Considering reseaches often includes large samples, we suggest that a file contains sample names and their type is needed, which is list1.txt here.
step1_qc performs quality control with a file contains sample name, datadir and outdir needed. The input is raw data and the output is clean data in test/clean_data.
python step1_qc/trimmomatic.py filepath/filename datadir outdir `
step2_metaphlan profiles the microorganisms and their relative abundances in each sample. The input is clean data and the output is the info of microorganisms and their relative abundances in test/metaphlan2.
python step2_metaphlan/metaphlan.py metaphlan_dir out_dir fastq_dir
step3_getRef constructs microbial reference genome by selecting strains that meet certain conditions. Then you need to download reference genome from NCBI according to GCFid and build index for Reffna. You can see details in test/ref.
python2 step1_stat.py test/metaphlan2 > species.txt
#select names of strains detected in more than 3 samples as input (speciesname.txt) for subsequent analysis.
python2 step2_getStrain.py test/metaphlan2 > mappedstrain.txt
python2 step3_getrefid.py > mappedGCF.txt
step4_callSNP includes calling SNPs by Samtools and VarScan2 respectively and some filter processes. The results of snp calling by samtools are in test/callSNP/output and test/callSNP/savedBams. The results by VarScan2 are in test/callSNP/voutput.
python step1_callSNP.py 1
python step2_varscan.py 1
python step3_filtervcf.py 1
python step4_gen_newvcf.py 1
step5_species_coverage first calculates genome coverage and width of strains by step1.py and step2.py, then achieve prevalent strains according to the filteration criteria by step3.py.

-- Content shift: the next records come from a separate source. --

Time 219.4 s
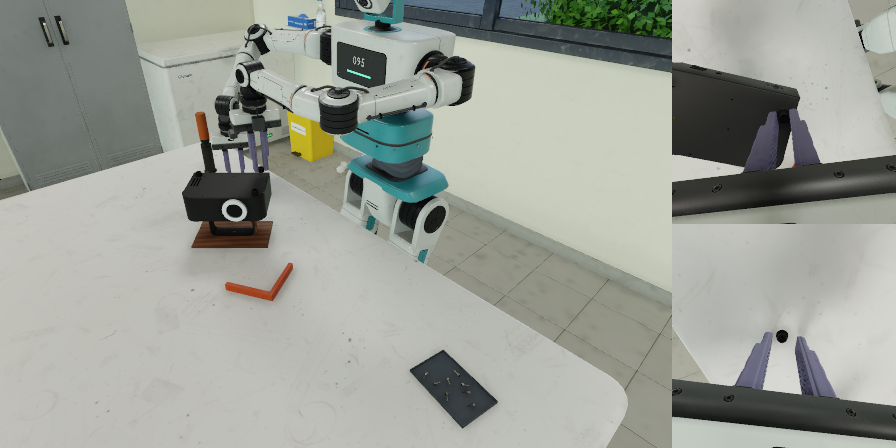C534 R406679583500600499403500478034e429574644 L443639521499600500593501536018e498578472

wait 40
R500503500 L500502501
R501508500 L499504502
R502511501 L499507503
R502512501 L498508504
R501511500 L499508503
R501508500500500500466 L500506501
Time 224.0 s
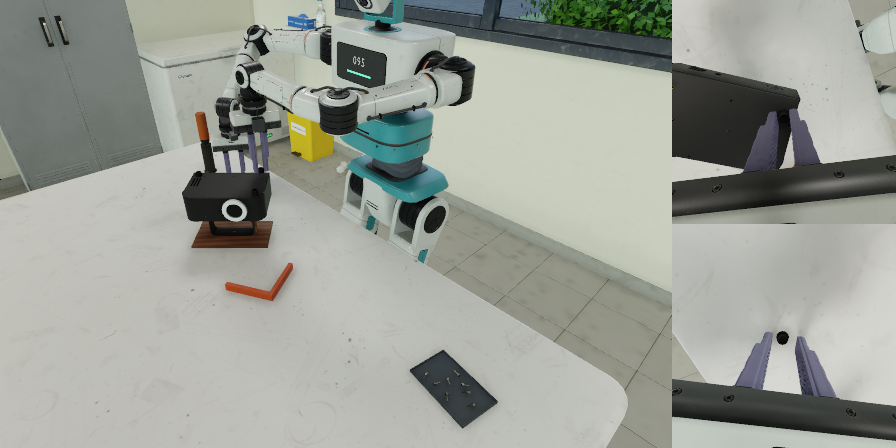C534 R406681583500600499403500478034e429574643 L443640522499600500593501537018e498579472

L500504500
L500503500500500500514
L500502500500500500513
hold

python2 step1_depth_of_coverage.py 1
python2 step2_connectContigs2genome.py
python2 step3_filter.py
step6_snpdensity calculates SNP density of prevalent strains and uses Mann-Whitney test to screen out strains with differences in SNP density between the two groups for next strain_profiling analysis.

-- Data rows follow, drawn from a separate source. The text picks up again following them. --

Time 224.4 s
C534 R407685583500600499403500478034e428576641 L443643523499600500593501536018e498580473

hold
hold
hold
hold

python2 step1_getSNP_majorFreq.py 1
python2 step2_getSNPnum.py
python2 step3_cal_density.py
Rscript step4_static.r
Comprehensive Strain-level Analysis of the Gut Microbe Faecalibacterium Prausnitzii in Patients with Liver Cirrhosis
Yaowen Chen1*, Pu Liu1*, Runyan Liu1, Shuofeng Hu1, Zhen He1, Guohua Dong1, Chao Feng1, Sijing An1, Xiaomin Ying1#
mSystems. 2021 Aug 3;e0077521. doi: 10.1128/mSystems.00775-21.
Gut metagenomes of type 2 diabetic patients have characteristic single-nucleotide polymorphism distribution in Bacteroides coprocola
Yaowen Chen1 , Zongcheng Li1 , Shuofeng Hu1 , Jian Zhang1 , Jiaqi Wu1 , Ningsheng Shao1 , Xiaochen Bo2 , Ming Ni2* and Xiaomin Ying1*
Microbiome. 2017 Feb 1;5(1):15. doi: 10.1186/s40168-017-0232-3.